Advantageous Effects of Invention

According to this invention, forms of molding pieces can be adjusted while the accuracy is maintained, regardless of the distance from the discharge hole, the shape, the size, and the like of the shaping holes.

BRIEF DESCRIPTION OF DRAWINGS

FIG. 1 is a partial longitudinal sectional view of a discharge container according to a first embodiment of the present invention, and the diagram illustrates a state in which an inner plate is positioned at a standby position.

FIG. 2 is an enlarged view of a main part of the discharge container illustrated in FIG. 1.

FIG. 3 is a partial longitudinal sectional view of the discharge container illustrated in FIG. 1, and the diagram illustrates a state in which the inner plate is lowered to a discharge position.

FIG. 4 is a top view of a part of the discharge container illustrated in FIG. 1 excluding a container main body.

FIG. 5 is a bottom view of a part of the discharge container illustrated in FIG. 1 excluding the container main body.

FIG. 6 is a top view of a fixing member of the discharge container illustrated in FIG. 1.

FIG. 7A is a top view of an outer casing unit of the discharge container illustrated in FIG. 1.

FIG. 7B is a side view of the outer casing unit of the discharge container illustrated in FIG. 1.

FIG. 8 is an enlarged view of a main part of a discharge container according to a second embodiment of the present invention.

FIG. 9 is an enlarged view of a main part of a discharge container according to a third embodiment of the present invention.

FIG. 10 is an enlarged view of a main part of a discharge container according to a fourth embodiment of the present invention.

FIG. 11 is a cross-sectional view of a top wall portion of an outer casing unit of a discharge container in a first modification example of the first to fourth embodiments of the present invention.

FIG. 12 is a partial longitudinal sectional view of a discharge container in a second modification example of the first to fourth embodiments of the present invention, and the diagram illustrates a state in which an inner plate is positioned at a standby position.

FIG. 13 is a plan view of a fixing member of the discharge container illustrated in FIG. 12.

FIG. 14 is a development view of a conversion mechanism of the discharge container illustrated in FIG. 12.

FIG. 15 is a partial longitudinal sectional view of the discharge container illustrated in FIG. 12, and the diagram illustrates a state in which the inner plate is positioned at a discharge position.

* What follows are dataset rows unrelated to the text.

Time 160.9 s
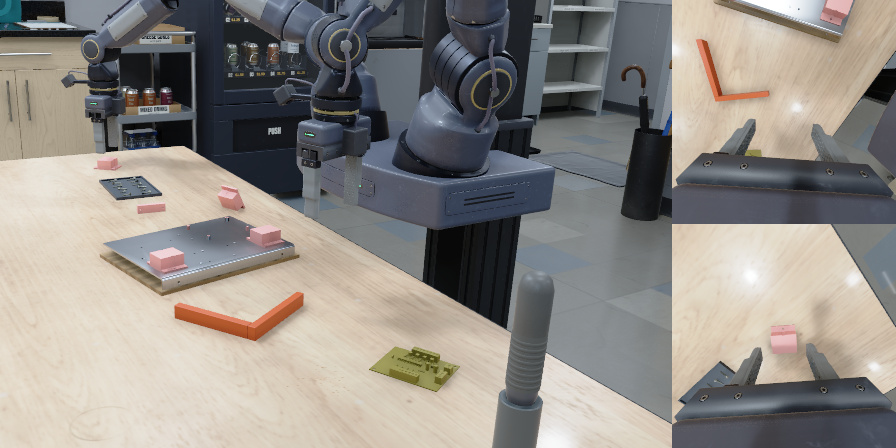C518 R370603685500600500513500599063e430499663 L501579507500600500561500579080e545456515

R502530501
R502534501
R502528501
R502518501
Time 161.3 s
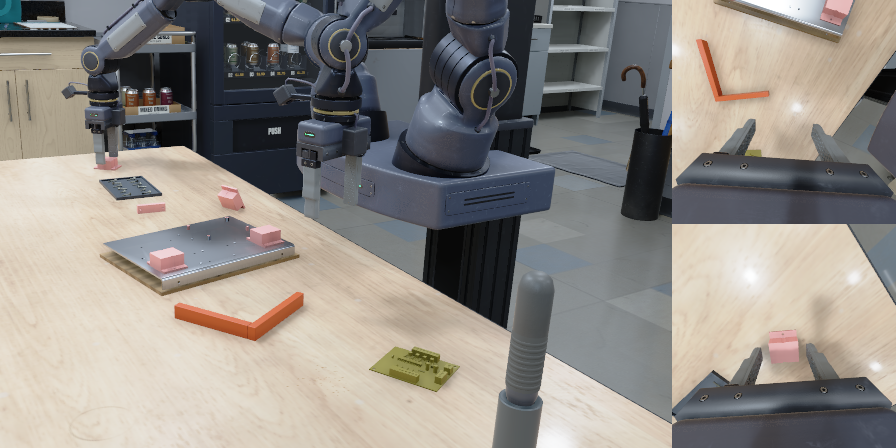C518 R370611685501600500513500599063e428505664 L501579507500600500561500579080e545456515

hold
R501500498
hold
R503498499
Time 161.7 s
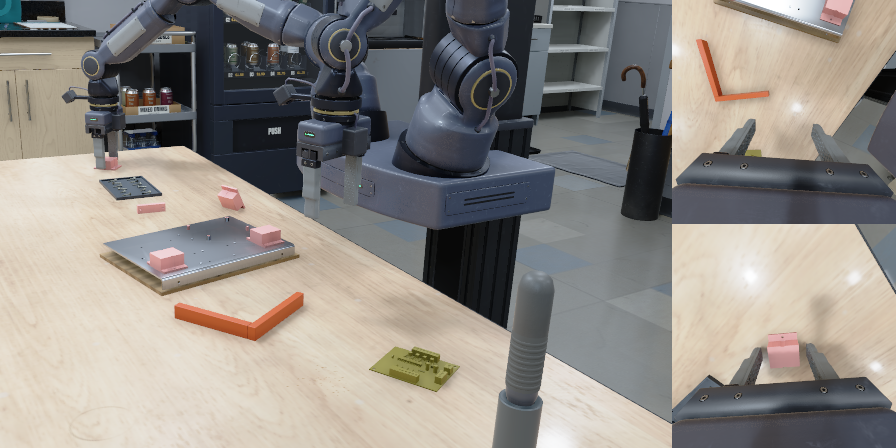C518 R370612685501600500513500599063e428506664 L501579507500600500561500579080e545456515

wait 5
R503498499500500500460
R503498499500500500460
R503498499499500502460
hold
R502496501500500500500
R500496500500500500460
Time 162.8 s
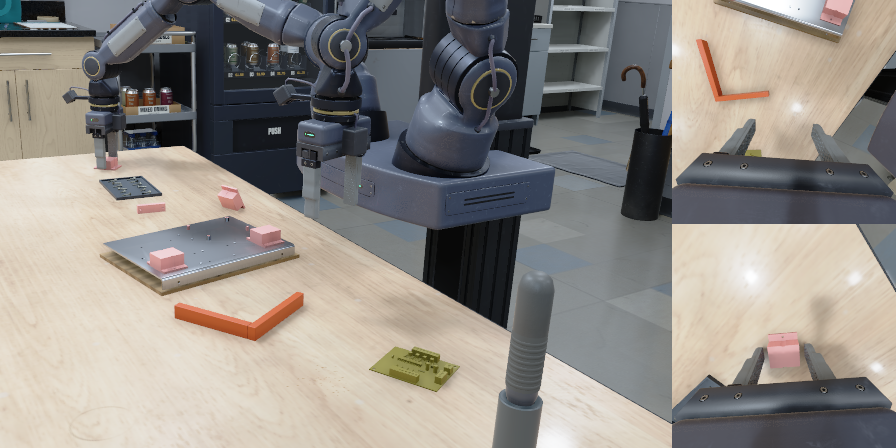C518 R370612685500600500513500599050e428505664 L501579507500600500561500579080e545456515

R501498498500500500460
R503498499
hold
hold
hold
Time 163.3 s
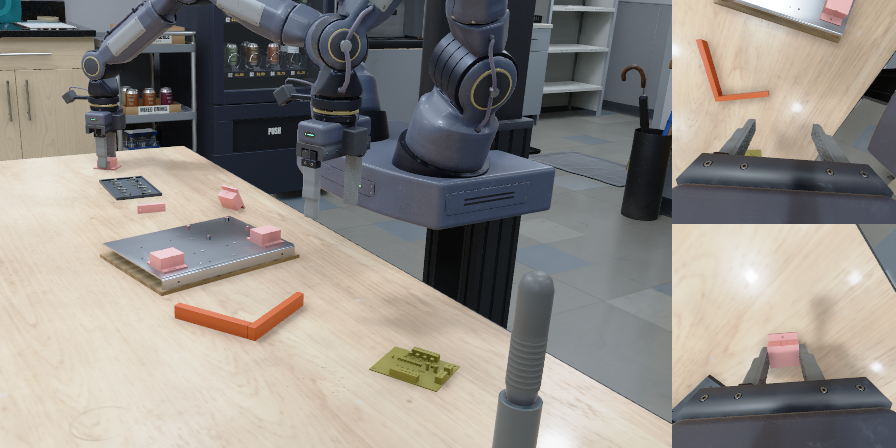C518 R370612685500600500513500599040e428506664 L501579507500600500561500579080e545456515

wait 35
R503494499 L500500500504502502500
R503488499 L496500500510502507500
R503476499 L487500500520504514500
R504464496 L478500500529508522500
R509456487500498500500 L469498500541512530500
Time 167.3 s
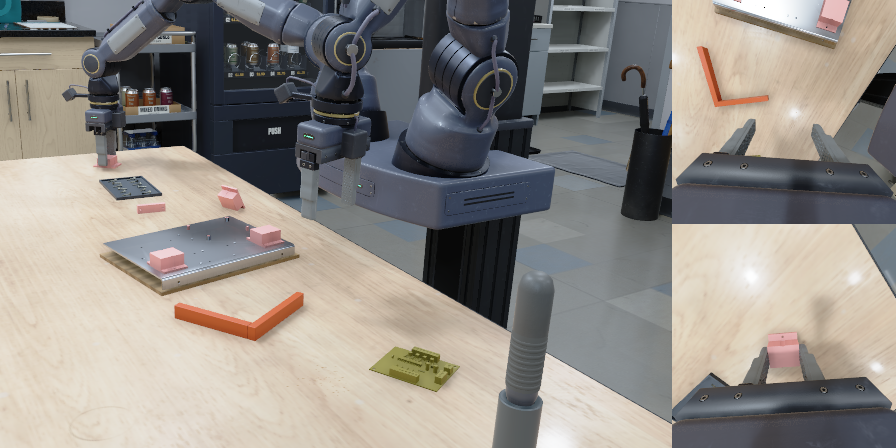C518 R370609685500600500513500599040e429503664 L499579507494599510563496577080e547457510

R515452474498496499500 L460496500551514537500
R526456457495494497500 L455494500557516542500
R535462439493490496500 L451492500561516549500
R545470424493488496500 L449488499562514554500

FIG. 16 is an enlarged view of a main part of a molding head of Example 2 in a verification test according to the present invention.

FIG. 17A is a photograph showing a test result obtained using a molding head of Example 1 in the verification test according to the present invention.

FIG. 17B is another photograph showing the test result obtained using the molding head of Example 1 in the verification test according to the present invention.

FIG. 18A is a photograph showing a test result obtained using a molding head of Example 2 in the verification test according to the present invention.

FIG. 18B is another photograph showing the test result obtained using the molding head of Example 2 in the verification test according to the present invention.

DESCRIPTION OF EMBODIMENTS

Hereinafter, a first embodiment according to the present invention will be described with reference to the drawings.

As illustrated in FIG. 1, a discharge container 1 includes a container body 11 including a container main body 12 in which a content is contained, a discharger 14, and a molding head 10. The discharge container 1 discharges a content, for example a foam or a high-viscosity material, which can retain its shape at least for a certain period of time after being discharged.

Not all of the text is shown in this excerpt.